Automotive OEMs and their packaging suppliers face mounting pressure from both sides of the Atlantic as the EU's Packaging and Packaging Waste Regulation (PPWR) takes effect in August 2026 and US state-level Extended Producer Responsibility programs accelerate enforcement. The dual regulatory push is forcing contract renegotiations, supplier audits, and packaging redesigns across the automotive supply chain, with costs and compliance risk rising for companies that delay preparation.
Background
The European Union formally adopted Regulation (EU) 2025/40, commonly known as the PPWR, which entered into force in February 2025.1Recycled Content in plastic packaging | PPWR | Mondi Group The regulation will generally apply starting August 12, 2026, though several detailed requirements - particularly around labeling, recyclability, recycled content, and reuse - will phase in between 2026 and 2030 and beyond.
Unlike the previous Packaging and Packaging Waste Directive, the PPWR establishes a single, harmonized legal framework across all Member States, applying uniformly as a regulation rather than a directive. For the automotive sector, this means transport packaging - crates, pallets, returnable containers, and protective inserts - falls squarely within scope. The PPWR covers all packaging regardless of whether it is used in B2C or B2B contexts, explicitly including transport packaging, outer packaging, pallets, drums, crates, intermediate bulk containers, big bags, and reusable industrial packaging.
In the United States, EPR is advancing state by state, with Maine, Oregon, Colorado, and California among those that have already passed packaging-focused EPR laws at varying stages of implementation. Seven US states have enacted packaging EPR laws as of late 2025, with additional legislative activity underway in 2026.
Details
The PPWR introduces binding recycled-content mandates for plastic packaging. By 2030, single-use PET beverage bottles must contain at least 30% post-consumer recycled content, while other plastic packaging must reach 35% PCR, with targets rising to 65% by 2040. Contact-sensitive packaging made from non-PET plastics must contain 10% recycled content by 2030 and 25% by 2040. These thresholds apply to any plastic packaging component placed on the EU market, including automotive transport and protective packaging.
Lubomir Kroupa, COO of an environmentally focused packaging firm, noted that "from 12 August 2026, we will have to confirm to our customers that the packaging complies with the requirements," adding that "it has not yet been conclusively clarified how this conformity is to be proven in detail."

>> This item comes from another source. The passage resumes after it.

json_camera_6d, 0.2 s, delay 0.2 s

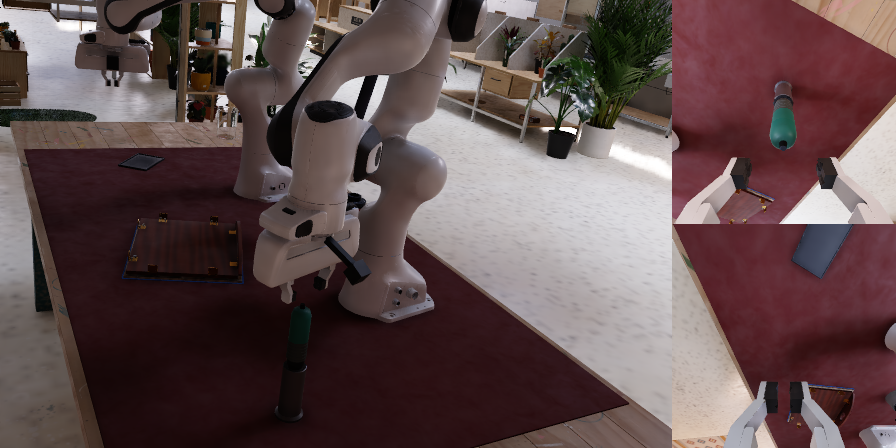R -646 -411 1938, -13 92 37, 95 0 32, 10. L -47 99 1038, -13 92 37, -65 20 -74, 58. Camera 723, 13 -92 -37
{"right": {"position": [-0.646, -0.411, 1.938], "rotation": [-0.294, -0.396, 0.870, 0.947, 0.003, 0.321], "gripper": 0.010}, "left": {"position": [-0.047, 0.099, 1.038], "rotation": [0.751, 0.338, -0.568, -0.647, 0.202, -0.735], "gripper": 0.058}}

At the ALSC Europe 2026 conference, JLR senior packaging manager Jonathan Shepard acknowledged the regulation's significance: "We don't underestimate the impact of PPWR and what's coming. We know in August it's going to be a binding regulation that we have to adhere to." He also highlighted practical trade-offs, explaining that some containers cannot incorporate recycled content without redesigning the box and potentially increasing material weight, which "is counterintuitive and counterproductive to what the legislation is trying to achieve."
Eco-modulation of EPR fees will expand, meaning packaging design directly affects compliance costs - packaging that is difficult to recycle will attract higher fees, while compliant designs benefit from lower financial burdens. The same principle is taking hold in the US. California's SB 54 allows fines of up to $50,000 per day for noncompliance and will begin collecting EPR fees based on 2025 data, with payments due starting in 2027.
Outlook
Most OEMs and tier suppliers still face cost pressures, complex parts, and regulatory challenges that make buyers cautious about adopting new packaging innovations. With the PPWR's August 2026 general application date now four months away and US state EPR programs shifting from framework-building to active enforcement, automotive packaging decisions made in current contract cycles will determine compliance posture through the end of the decade. OEMs that have not yet audited supplier packaging portfolios against both EU and US requirements face growing risk of market-access disruptions and escalating fee exposure.